If you've heard of or read about mindfulness meditation — also known as mindfulness — you might be curious about how to practice it. Find out how to do mindfulness exercises and how they might benefit you.

What is mindfulness?

Mindfulness is a type of meditation in which you focus on being intensely aware of what you're sensing and feeling in the moment, without interpretation or judgment. Practicing mindfulness involves breathing methods, guided imagery, and other practices to relax the body and mind and help reduce stress.

Spending too much time planning, problem-solving, daydreaming, or thinking negative or random thoughts can be draining. It can also make you more likely to experience stress, anxiety and symptoms of depression. Practicing mindfulness exercises can help you direct your attention away from this kind of thinking and engage with the world around you.

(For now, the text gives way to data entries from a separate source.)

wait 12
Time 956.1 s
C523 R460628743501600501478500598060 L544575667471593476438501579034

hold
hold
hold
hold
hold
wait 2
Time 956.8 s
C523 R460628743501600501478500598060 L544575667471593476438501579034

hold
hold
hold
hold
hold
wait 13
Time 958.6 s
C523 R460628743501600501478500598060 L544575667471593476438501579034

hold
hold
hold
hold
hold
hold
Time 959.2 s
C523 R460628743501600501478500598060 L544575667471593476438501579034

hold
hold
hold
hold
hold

What are the benefits of meditation?

Meditation has been studied in many clinical trials. The overall evidence supports the effectiveness of meditation for various conditions, including:

  • Stress
  • Anxiety
  • Pain
  • Depression
  • Insomnia
  • High blood pressure (hypertension)

Preliminary research indicates that meditation can also help people with asthma and fibromyalgia.

Meditation can help you experience thoughts and emotions with greater balance and acceptance. Meditation also has been shown to:

  • Improve attention
  • Decrease job burnout
  • Improve sleep
  • Improve diabetes control

What are some examples of mindfulness exercises?

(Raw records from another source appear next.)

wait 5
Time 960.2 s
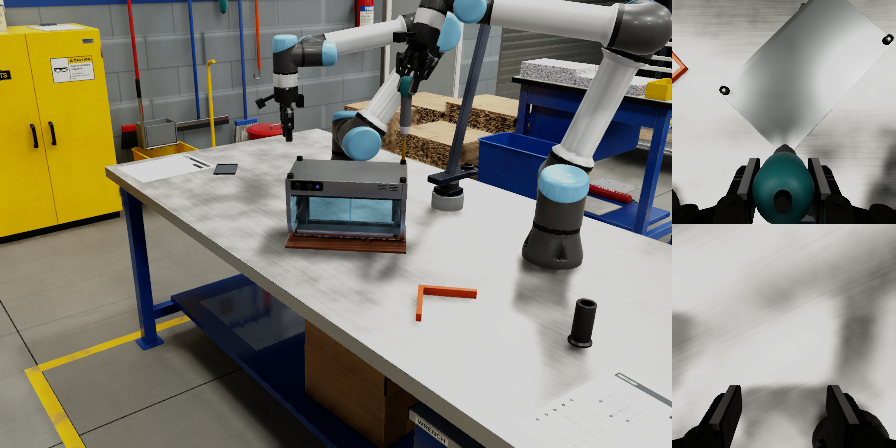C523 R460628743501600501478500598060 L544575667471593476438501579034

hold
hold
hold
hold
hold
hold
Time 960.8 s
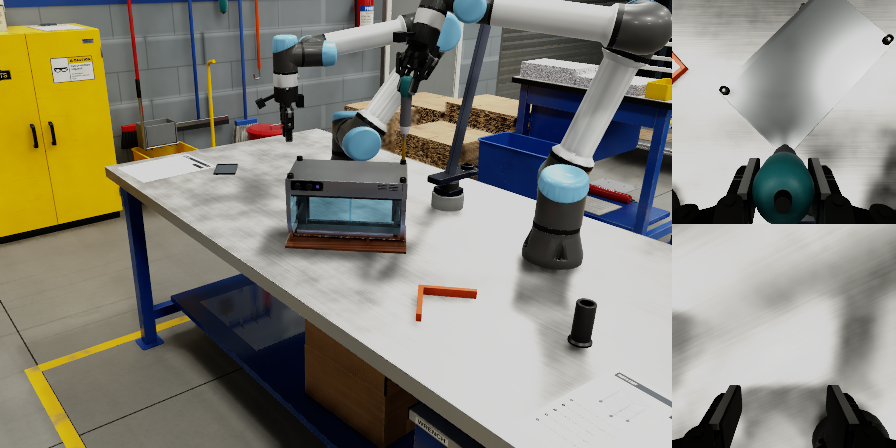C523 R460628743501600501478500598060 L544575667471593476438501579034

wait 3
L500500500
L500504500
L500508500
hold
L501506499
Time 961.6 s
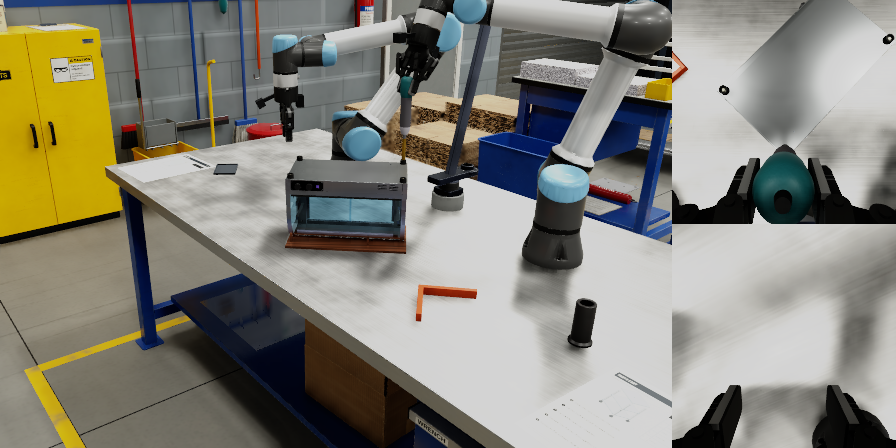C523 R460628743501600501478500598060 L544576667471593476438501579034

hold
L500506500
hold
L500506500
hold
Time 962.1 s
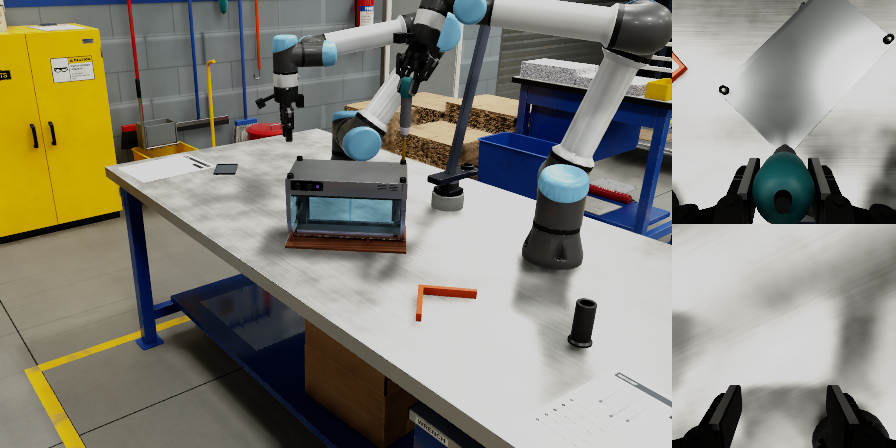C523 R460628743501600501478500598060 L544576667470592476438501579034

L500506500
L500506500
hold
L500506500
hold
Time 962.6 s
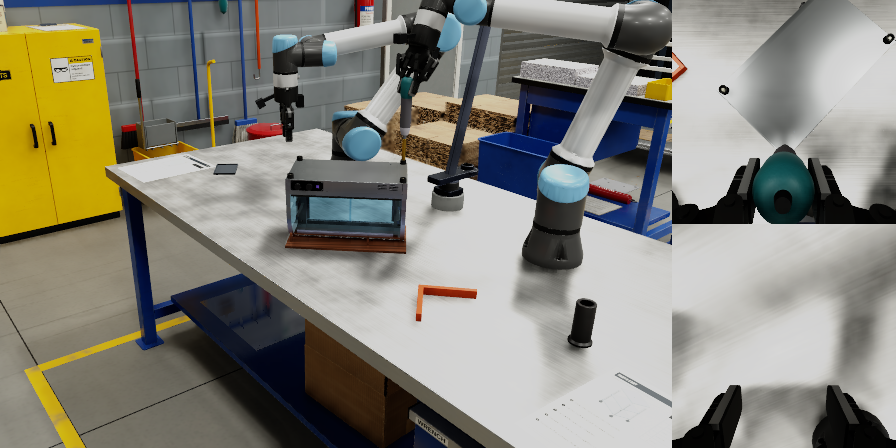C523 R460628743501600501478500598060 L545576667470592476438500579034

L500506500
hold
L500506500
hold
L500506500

There are many simple ways to practice mindfulness. Some examples include:

  • Pay attention. It's hard to slow down and notice things in a busy world. Try to take the time to experience your environment with all of your senses — touch, sound, sight, smell and taste. For example, when you eat a favorite food, take the time to smell, taste and truly enjoy it.
  • Live in the moment. Try to intentionally bring an open, accepting and discerning attention to everything you do. Find joy in simple pleasures.
  • Accept yourself. Treat yourself the way you would treat a good friend.
  • Focus on your breathing. When you have negative thoughts, try to sit down, take a deep breath and close your eyes. Focus on your breath as it moves in and out of your body. Sitting and breathing for even just a minute can help.

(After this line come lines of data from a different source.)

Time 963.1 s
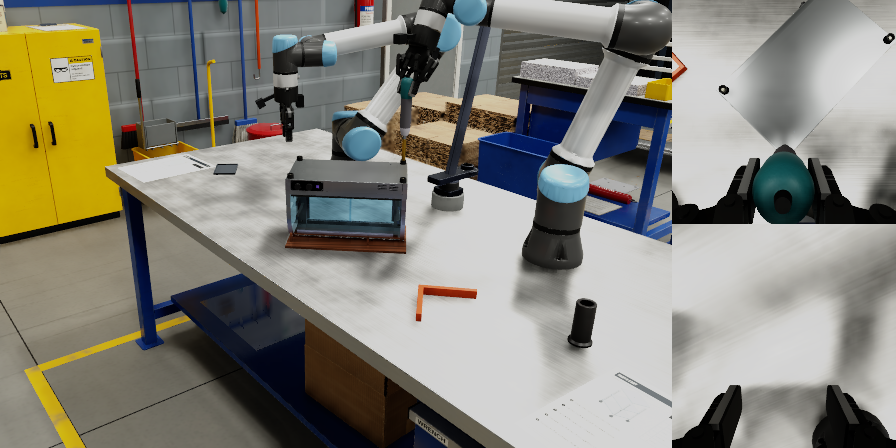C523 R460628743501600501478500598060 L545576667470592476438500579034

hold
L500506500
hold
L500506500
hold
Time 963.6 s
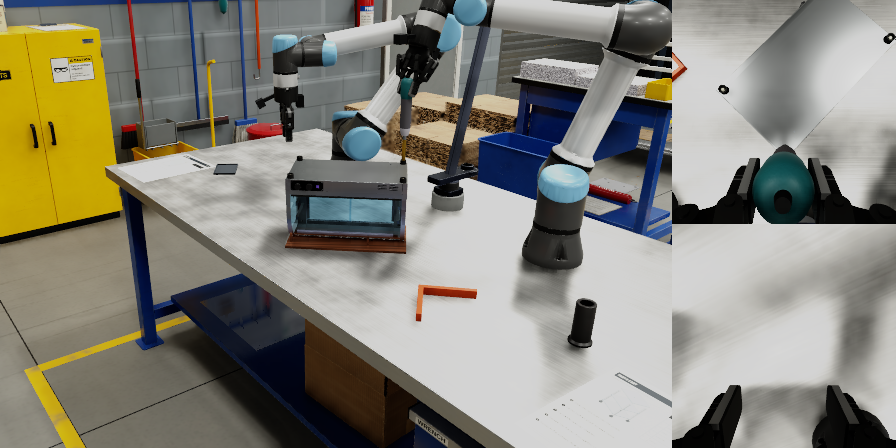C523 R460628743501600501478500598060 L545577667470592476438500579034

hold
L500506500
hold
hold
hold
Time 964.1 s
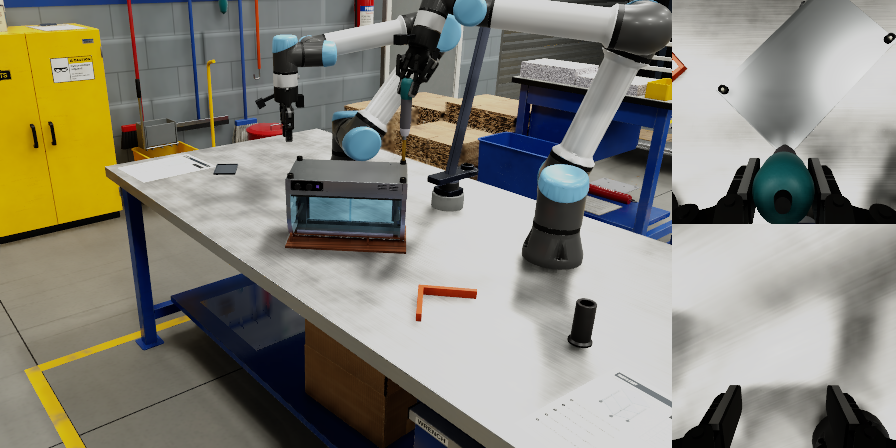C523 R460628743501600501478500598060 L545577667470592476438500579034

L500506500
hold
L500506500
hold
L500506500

You can also try more structured mindfulness exercises, such as:

  • Body scan meditation. Lie on your back with your legs extended and arms at your sides, palms facing up. Focus your attention slowly and deliberately on each part of your body, in order, from toe to head or head to toe. Be aware of any sensations, emotions or thoughts associated with each part of your body.
  • Sitting meditation. Sit comfortably with your back straight, feet flat on the floor and hands in your lap. Breathing through your nose, focus on your breath moving in and out of your body. If physical sensations or thoughts interrupt your meditation, note the experience and then return your focus to your breath.
  • Walking meditation. Find a quiet place 10 to 20 feet in length, and begin to walk slowly. Focus on the experience of walking, being aware of the sensations of standing and the subtle movements that keep your balance. When you reach the end of your path, turn and continue walking, maintaining awareness of your sensations.

When and how often should I practice mindfulness exercises?

It depends on what kind of mindfulness exercise you plan to do.

Simple mindfulness exercises can be practiced anywhere and anytime. Research indicates that engaging your senses outdoors is especially beneficial.

For more structured mindfulness exercises, such as body scan meditation or sitting meditation, you'll need to set aside time when you can be in a quiet place without distractions or interruptions. You might choose to practice this type of exercise early in the morning before you begin your daily routine.

Aim to practice mindfulness every day for about six months. Over time, you might find that mindfulness becomes effortless. Think of it as a commitment to reconnecting with and nurturing yourself.